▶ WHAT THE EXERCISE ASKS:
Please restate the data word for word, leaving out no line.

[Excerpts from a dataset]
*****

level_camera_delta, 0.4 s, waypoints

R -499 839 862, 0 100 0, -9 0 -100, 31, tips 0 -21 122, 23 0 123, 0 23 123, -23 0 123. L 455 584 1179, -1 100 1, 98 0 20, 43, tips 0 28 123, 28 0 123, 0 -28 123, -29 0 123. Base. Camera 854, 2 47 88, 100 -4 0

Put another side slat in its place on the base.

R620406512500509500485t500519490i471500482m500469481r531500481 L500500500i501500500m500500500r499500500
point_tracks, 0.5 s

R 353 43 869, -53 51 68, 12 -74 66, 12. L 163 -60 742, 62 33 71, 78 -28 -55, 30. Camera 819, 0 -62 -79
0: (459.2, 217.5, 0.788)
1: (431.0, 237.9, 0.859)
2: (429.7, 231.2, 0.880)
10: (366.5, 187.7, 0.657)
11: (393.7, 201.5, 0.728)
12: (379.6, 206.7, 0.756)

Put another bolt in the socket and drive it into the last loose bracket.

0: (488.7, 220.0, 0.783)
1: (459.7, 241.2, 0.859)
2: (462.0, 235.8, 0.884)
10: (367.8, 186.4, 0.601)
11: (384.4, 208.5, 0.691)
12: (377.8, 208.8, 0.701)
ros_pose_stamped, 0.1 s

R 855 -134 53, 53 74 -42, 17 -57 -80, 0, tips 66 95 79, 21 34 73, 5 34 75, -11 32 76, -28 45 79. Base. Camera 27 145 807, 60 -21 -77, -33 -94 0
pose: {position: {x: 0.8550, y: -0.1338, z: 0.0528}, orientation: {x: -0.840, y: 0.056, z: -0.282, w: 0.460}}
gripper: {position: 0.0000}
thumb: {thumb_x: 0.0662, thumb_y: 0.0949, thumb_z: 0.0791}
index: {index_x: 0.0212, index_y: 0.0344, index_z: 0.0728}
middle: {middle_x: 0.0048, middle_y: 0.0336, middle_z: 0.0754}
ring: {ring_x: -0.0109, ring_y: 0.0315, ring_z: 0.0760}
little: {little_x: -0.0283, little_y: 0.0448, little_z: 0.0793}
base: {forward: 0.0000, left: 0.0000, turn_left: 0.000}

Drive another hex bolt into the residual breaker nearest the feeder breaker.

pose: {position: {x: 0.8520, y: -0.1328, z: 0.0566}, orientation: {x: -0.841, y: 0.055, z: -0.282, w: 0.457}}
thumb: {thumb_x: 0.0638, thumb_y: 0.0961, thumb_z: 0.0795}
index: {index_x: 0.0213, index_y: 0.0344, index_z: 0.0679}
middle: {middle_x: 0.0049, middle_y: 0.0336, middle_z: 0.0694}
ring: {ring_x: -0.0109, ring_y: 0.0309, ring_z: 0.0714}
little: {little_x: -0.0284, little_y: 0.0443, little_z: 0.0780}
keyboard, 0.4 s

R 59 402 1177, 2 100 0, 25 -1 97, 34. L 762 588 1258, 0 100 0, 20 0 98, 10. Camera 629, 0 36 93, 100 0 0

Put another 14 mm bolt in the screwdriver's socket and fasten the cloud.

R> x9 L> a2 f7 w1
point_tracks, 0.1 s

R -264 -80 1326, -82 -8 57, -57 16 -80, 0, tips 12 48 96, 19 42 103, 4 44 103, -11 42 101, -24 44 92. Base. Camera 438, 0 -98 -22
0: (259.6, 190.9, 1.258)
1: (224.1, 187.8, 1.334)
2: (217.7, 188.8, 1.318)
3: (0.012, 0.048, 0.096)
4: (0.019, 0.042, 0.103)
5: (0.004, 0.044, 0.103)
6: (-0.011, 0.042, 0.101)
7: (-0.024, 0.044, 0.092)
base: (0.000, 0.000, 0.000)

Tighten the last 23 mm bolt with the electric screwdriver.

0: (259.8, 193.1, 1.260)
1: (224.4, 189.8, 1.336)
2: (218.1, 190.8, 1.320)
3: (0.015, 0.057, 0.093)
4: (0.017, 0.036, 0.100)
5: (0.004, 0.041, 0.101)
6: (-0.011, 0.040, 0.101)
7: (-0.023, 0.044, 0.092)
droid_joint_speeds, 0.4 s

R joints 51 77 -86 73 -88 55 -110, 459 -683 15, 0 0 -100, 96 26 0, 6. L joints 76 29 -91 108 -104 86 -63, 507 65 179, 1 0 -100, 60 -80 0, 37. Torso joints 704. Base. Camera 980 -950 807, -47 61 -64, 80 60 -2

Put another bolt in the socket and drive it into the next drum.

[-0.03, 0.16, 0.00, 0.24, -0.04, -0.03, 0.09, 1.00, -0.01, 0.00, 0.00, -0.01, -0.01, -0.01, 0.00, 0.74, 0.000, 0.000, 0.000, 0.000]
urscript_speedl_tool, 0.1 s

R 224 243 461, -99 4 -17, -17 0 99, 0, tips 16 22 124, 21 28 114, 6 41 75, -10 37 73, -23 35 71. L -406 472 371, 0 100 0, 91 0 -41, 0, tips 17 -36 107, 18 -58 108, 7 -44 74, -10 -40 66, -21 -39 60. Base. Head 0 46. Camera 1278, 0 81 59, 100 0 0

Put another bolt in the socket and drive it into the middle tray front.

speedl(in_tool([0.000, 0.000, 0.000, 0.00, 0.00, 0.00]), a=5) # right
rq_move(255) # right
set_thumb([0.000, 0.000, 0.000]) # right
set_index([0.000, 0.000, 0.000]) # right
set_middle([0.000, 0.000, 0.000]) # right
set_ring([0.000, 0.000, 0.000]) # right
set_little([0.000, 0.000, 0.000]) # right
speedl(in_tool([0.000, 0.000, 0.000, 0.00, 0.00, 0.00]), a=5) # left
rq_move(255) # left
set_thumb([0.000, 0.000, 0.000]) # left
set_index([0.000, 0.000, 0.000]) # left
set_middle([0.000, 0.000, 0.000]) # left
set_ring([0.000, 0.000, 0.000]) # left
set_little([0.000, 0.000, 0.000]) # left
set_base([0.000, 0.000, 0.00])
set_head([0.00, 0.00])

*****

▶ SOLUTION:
level_camera_delta, 0.4 s, waypoints

R -499 839 862, 0 100 0, -9 0 -100, 31, tips 0 -21 122, 23 0 123, 0 23 123, -23 0 123. L 455 584 1179, -1 100 1, 98 0 20, 43, tips 0 28 123, 28 0 123, 0 -28 123, -29 0 123. Base. Camera 854, 2 47 88, 100 -4 0

Put another side slat in its place on the base.

R620406512500509500485t500519490i471500482m500469481r531500481 L500500500i501500500m500500500r499500500
point_tracks, 0.5 s

R 353 43 869, -53 51 68, 12 -74 66, 12. L 163 -60 742, 62 33 71, 78 -28 -55, 30. Camera 819, 0 -62 -79
0: (459.2, 217.5, 0.788)
1: (431.0, 237.9, 0.859)
2: (429.7, 231.2, 0.880)
10: (366.5, 187.7, 0.657)
11: (393.7, 201.5, 0.728)
12: (379.6, 206.7, 0.756)

Put another bolt in the socket and drive it into the last loose bracket.

0: (488.7, 220.0, 0.783)
1: (459.7, 241.2, 0.859)
2: (462.0, 235.8, 0.884)
10: (367.8, 186.4, 0.601)
11: (384.4, 208.5, 0.691)
12: (377.8, 208.8, 0.701)
ros_pose_stamped, 0.1 s

R 855 -134 53, 53 74 -42, 17 -57 -80, 0, tips 66 95 79, 21 34 73, 5 34 75, -11 32 76, -28 45 79. Base. Camera 27 145 807, 60 -21 -77, -33 -94 0
pose: {position: {x: 0.8550, y: -0.1338, z: 0.0528}, orientation: {x: -0.840, y: 0.056, z: -0.282, w: 0.460}}
gripper: {position: 0.0000}
thumb: {thumb_x: 0.0662, thumb_y: 0.0949, thumb_z: 0.0791}
index: {index_x: 0.0212, index_y: 0.0344, index_z: 0.0728}
middle: {middle_x: 0.0048, middle_y: 0.0336, middle_z: 0.0754}
ring: {ring_x: -0.0109, ring_y: 0.0315, ring_z: 0.0760}
little: {little_x: -0.0283, little_y: 0.0448, little_z: 0.0793}
base: {forward: 0.0000, left: 0.0000, turn_left: 0.000}

Drive another hex bolt into the residual breaker nearest the feeder breaker.

pose: {position: {x: 0.8520, y: -0.1328, z: 0.0566}, orientation: {x: -0.841, y: 0.055, z: -0.282, w: 0.457}}
thumb: {thumb_x: 0.0638, thumb_y: 0.0961, thumb_z: 0.0795}
index: {index_x: 0.0213, index_y: 0.0344, index_z: 0.0679}
middle: {middle_x: 0.0049, middle_y: 0.0336, middle_z: 0.0694}
ring: {ring_x: -0.0109, ring_y: 0.0309, ring_z: 0.0714}
little: {little_x: -0.0284, little_y: 0.0443, little_z: 0.0780}
keyboard, 0.4 s

R 59 402 1177, 2 100 0, 25 -1 97, 34. L 762 588 1258, 0 100 0, 20 0 98, 10. Camera 629, 0 36 93, 100 0 0

Put another 14 mm bolt in the screwdriver's socket and fasten the cloud.

R> x9 L> a2 f7 w1
point_tracks, 0.1 s

R -264 -80 1326, -82 -8 57, -57 16 -80, 0, tips 12 48 96, 19 42 103, 4 44 103, -11 42 101, -24 44 92. Base. Camera 438, 0 -98 -22
0: (259.6, 190.9, 1.258)
1: (224.1, 187.8, 1.334)
2: (217.7, 188.8, 1.318)
3: (0.012, 0.048, 0.096)
4: (0.019, 0.042, 0.103)
5: (0.004, 0.044, 0.103)
6: (-0.011, 0.042, 0.101)
7: (-0.024, 0.044, 0.092)
base: (0.000, 0.000, 0.000)

Tighten the last 23 mm bolt with the electric screwdriver.

0: (259.8, 193.1, 1.260)
1: (224.4, 189.8, 1.336)
2: (218.1, 190.8, 1.320)
3: (0.015, 0.057, 0.093)
4: (0.017, 0.036, 0.100)
5: (0.004, 0.041, 0.101)
6: (-0.011, 0.040, 0.101)
7: (-0.023, 0.044, 0.092)
droid_joint_speeds, 0.4 s

R joints 51 77 -86 73 -88 55 -110, 459 -683 15, 0 0 -100, 96 26 0, 6. L joints 76 29 -91 108 -104 86 -63, 507 65 179, 1 0 -100, 60 -80 0, 37. Torso joints 704. Base. Camera 980 -950 807, -47 61 -64, 80 60 -2

Put another bolt in the socket and drive it into the next drum.

[-0.03, 0.16, 0.00, 0.24, -0.04, -0.03, 0.09, 1.00, -0.01, 0.00, 0.00, -0.01, -0.01, -0.01, 0.00, 0.74, 0.000, 0.000, 0.000, 0.000]
urscript_speedl_tool, 0.1 s

R 224 243 461, -99 4 -17, -17 0 99, 0, tips 16 22 124, 21 28 114, 6 41 75, -10 37 73, -23 35 71. L -406 472 371, 0 100 0, 91 0 -41, 0, tips 17 -36 107, 18 -58 108, 7 -44 74, -10 -40 66, -21 -39 60. Base. Head 0 46. Camera 1278, 0 81 59, 100 0 0

Put another bolt in the socket and drive it into the middle tray front.

speedl(in_tool([0.000, 0.000, 0.000, 0.00, 0.00, 0.00]), a=5) # right
rq_move(255) # right
set_thumb([0.000, 0.000, 0.000]) # right
set_index([0.000, 0.000, 0.000]) # right
set_middle([0.000, 0.000, 0.000]) # right
set_ring([0.000, 0.000, 0.000]) # right
set_little([0.000, 0.000, 0.000]) # right
speedl(in_tool([0.000, 0.000, 0.000, 0.00, 0.00, 0.00]), a=5) # left
rq_move(255) # left
set_thumb([0.000, 0.000, 0.000]) # left
set_index([0.000, 0.000, 0.000]) # left
set_middle([0.000, 0.000, 0.000]) # left
set_ring([0.000, 0.000, 0.000]) # left
set_little([0.000, 0.000, 0.000]) # left
set_base([0.000, 0.000, 0.00])
set_head([0.00, 0.00])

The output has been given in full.